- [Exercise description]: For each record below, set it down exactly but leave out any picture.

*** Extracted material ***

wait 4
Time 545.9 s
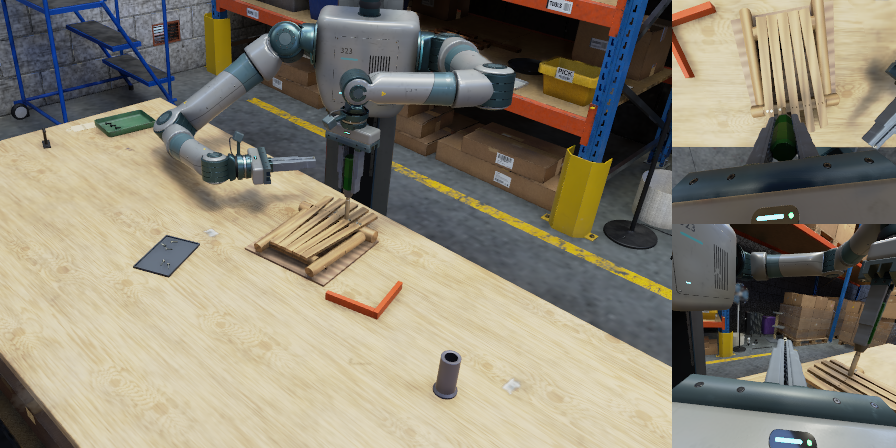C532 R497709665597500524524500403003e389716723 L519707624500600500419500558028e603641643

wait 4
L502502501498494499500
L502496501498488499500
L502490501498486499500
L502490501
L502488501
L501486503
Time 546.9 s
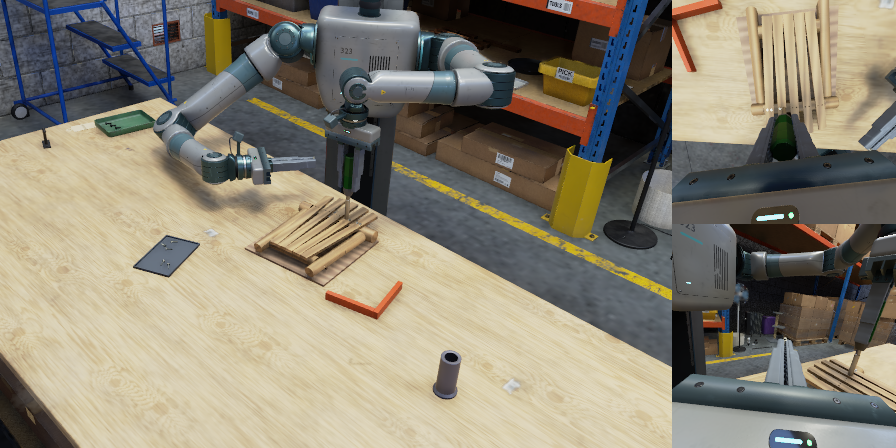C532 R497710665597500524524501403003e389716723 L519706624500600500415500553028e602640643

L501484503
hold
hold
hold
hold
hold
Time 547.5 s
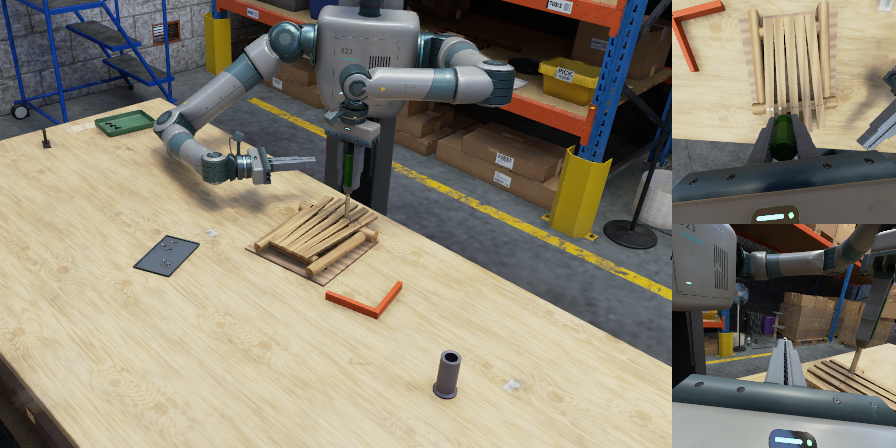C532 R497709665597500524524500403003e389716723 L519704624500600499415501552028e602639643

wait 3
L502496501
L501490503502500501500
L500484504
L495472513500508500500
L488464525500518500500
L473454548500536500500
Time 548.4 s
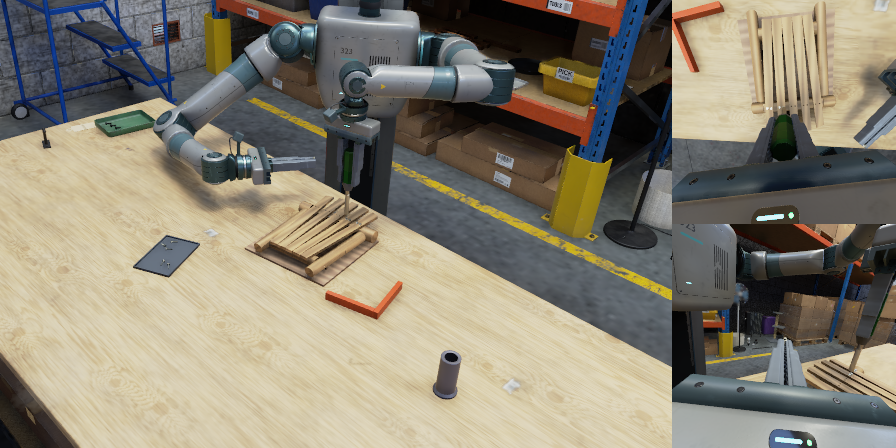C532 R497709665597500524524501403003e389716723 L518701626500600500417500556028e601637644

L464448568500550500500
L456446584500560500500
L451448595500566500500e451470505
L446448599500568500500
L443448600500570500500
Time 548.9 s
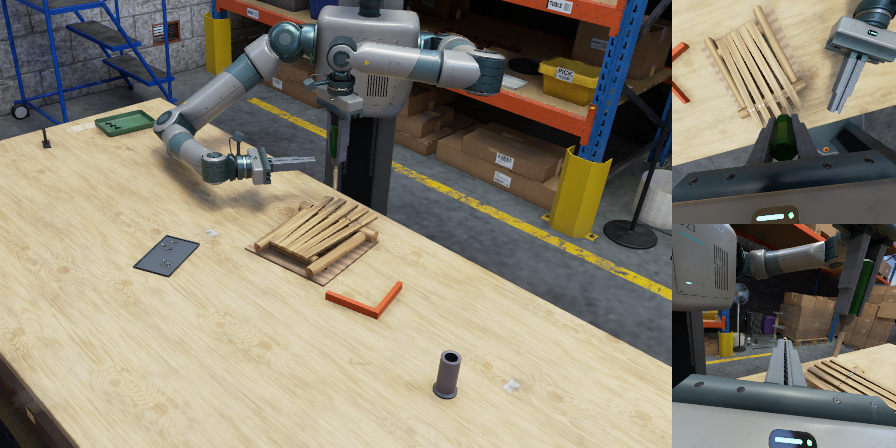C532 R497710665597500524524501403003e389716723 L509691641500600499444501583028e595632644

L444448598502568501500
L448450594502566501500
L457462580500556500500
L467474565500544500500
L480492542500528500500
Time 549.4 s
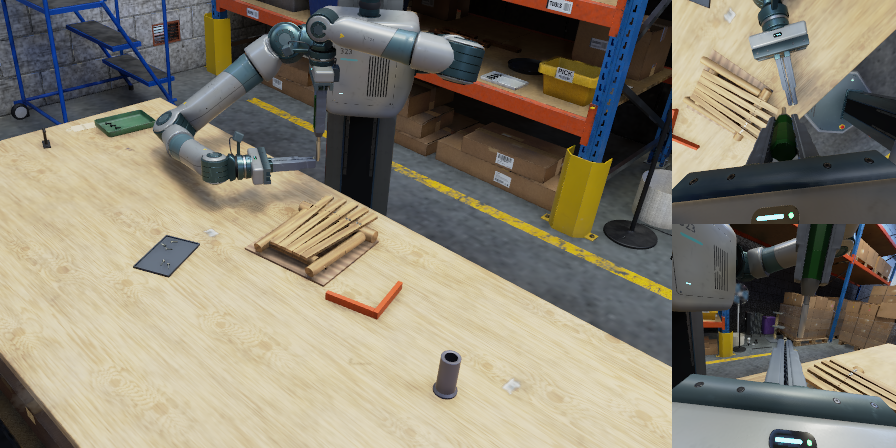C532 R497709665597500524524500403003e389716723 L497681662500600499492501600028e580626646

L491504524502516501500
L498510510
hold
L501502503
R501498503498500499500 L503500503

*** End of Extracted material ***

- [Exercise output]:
wait 4
Time 545.9 s
C532 R497709665597500524524500403003e389716723 L519707624500600500419500558028e603641643

wait 4
L502502501498494499500
L502496501498488499500
L502490501498486499500
L502490501
L502488501
L501486503
Time 546.9 s
C532 R497710665597500524524501403003e389716723 L519706624500600500415500553028e602640643

L501484503
hold
hold
hold
hold
hold
Time 547.5 s
C532 R497709665597500524524500403003e389716723 L519704624500600499415501552028e602639643

wait 3
L502496501
L501490503502500501500
L500484504
L495472513500508500500
L488464525500518500500
L473454548500536500500
Time 548.4 s
C532 R497709665597500524524501403003e389716723 L518701626500600500417500556028e601637644

L464448568500550500500
L456446584500560500500
L451448595500566500500e451470505
L446448599500568500500
L443448600500570500500
Time 548.9 s
C532 R497710665597500524524501403003e389716723 L509691641500600499444501583028e595632644

L444448598502568501500
L448450594502566501500
L457462580500556500500
L467474565500544500500
L480492542500528500500
Time 549.4 s
C532 R497709665597500524524500403003e389716723 L497681662500600499492501600028e580626646

L491504524502516501500
L498510510
hold
L501502503
R501498503498500499500 L503500503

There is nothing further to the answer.